The underlying idea here is: premature optimization is the root of all evil.
To put it another way: we wouldn’t be in this mess if we weren’t trying to load everything before we render the page template, and find out if we want any of it.
So we make a simple, but far-reaching change:
The load methods of widgets are not called at all when the page loads. They get called only when that widget is put on the page with {% area %} or {% singleton %}. Those are async, so it is possible to call the loaders at this point. Now runaway recursion is impossible unless the widget template itself actually outputs the nested widgets.
This is really tempting. It’s easy to reason about, it has some efficiencies by default (just like alternative 1), and we can expose the loaders to data passed by the template (a common feature request).
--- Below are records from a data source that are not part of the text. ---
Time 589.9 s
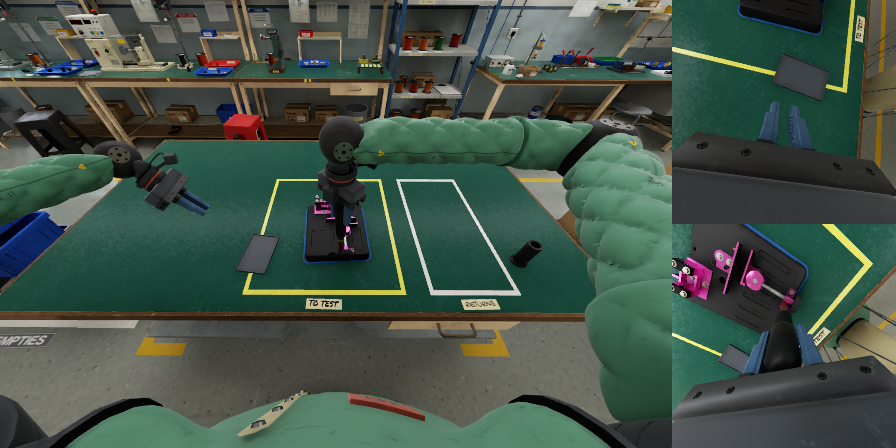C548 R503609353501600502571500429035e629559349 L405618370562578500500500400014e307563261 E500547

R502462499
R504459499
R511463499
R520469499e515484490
But, it has some downsides:
There’s a performance impact. Right now, if there are 30 image widgets on a page, which is not unusual, we fetch all of the images with one database call. With the lazy loading inside the template, this is not possible because we don’t know we want it until we want it, and we can’t continue until we render it. This is a known production issue, we didn’t always have the “load them in one call” feature in early versions of Apostrophe and we had to add it to complete certain projects. It doesn’t always solve the problem. If an article widget outputs the body area of an article, and that area contains another article widget pointing to a related article, an infinite loop can still result. It’s just an infinite loop that passes through the template logic.
A possible solution to the performance impact is to allow the developer to optionally configure
preload: true
for a widget type. This would let the developer say “this one doesn’t do recursive things and doesn’t need any data from the template, so just load them all at once before rendering.” We could put it on @apostrophecms/image-widget which would help with a lot of cases.But as for the second problem, I don’t think it has a solution, other than developer education. So on this point it is not as good a solution as Alternative 1c or maybe Alternative 1d.
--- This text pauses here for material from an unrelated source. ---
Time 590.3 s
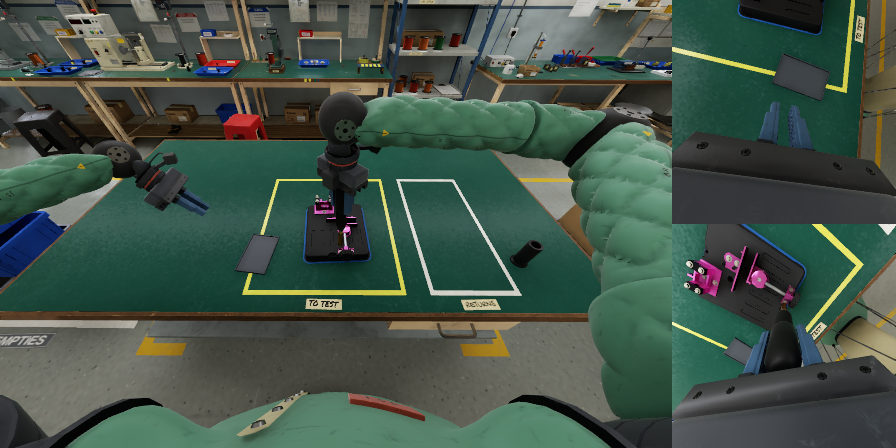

Alternative 3: optional lazy loading
One more idea: we could do the lazy loading thing, but only for widgets that ask for it.
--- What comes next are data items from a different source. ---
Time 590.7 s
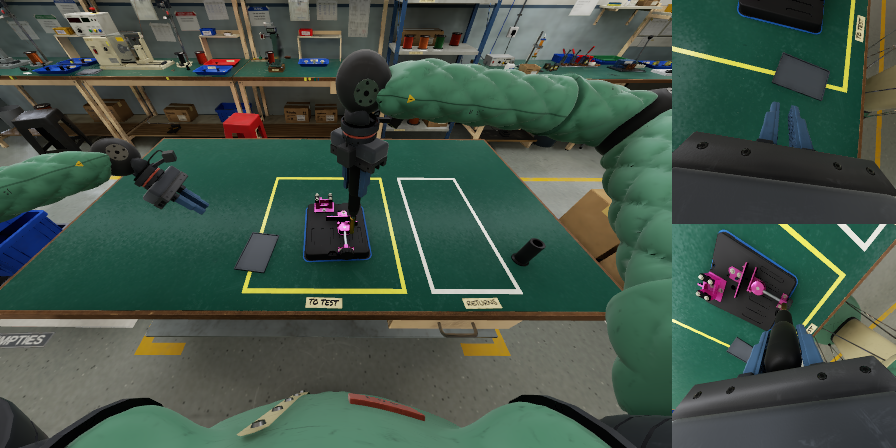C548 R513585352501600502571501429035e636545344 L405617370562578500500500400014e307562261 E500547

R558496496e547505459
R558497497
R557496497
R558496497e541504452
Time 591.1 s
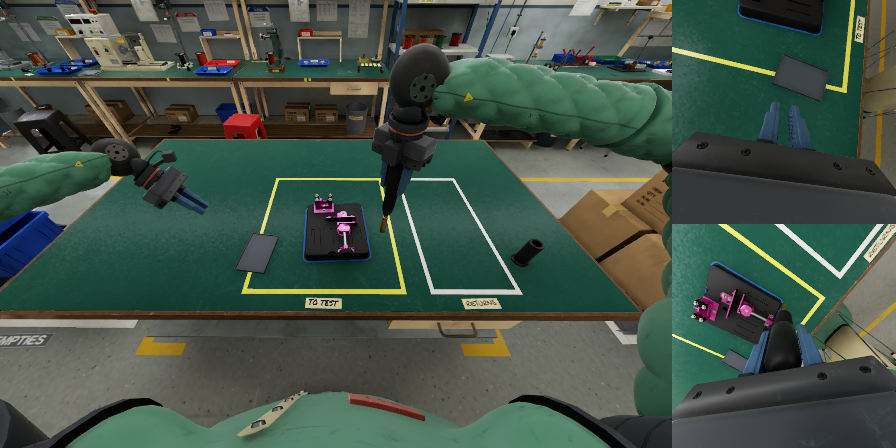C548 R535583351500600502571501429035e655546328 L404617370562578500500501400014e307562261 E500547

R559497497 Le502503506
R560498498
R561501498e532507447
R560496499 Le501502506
So if you created a recursion bug situation, you'd still get the warning, but it would say:
If you set
lazy: true
, that widget type would always load lazily (when actually shown in a template), but all of the others would stay fast.Concluding thoughts (input welcome!)
After dwelling deeply on the problem, I'm pretty torn. Alternatives 1d (opt-out for widgetLoaders, plus a widget loader never calls itself by default) 3 (optional lazy loading for widgets that actually cause this problem) are both good.
But if we're going to consider this in 3.x I think
1d
is the way to go. There's much less impact on most developers, and much less development and performance effort than adding lazy loading.So... thank you for reading! You are very 💯 for getting this far. What are your thoughts?
We might not have time for this before beta or even in 3.0, but it’s important to wrap our heads around it or we’ll be stuck with the status quo forever.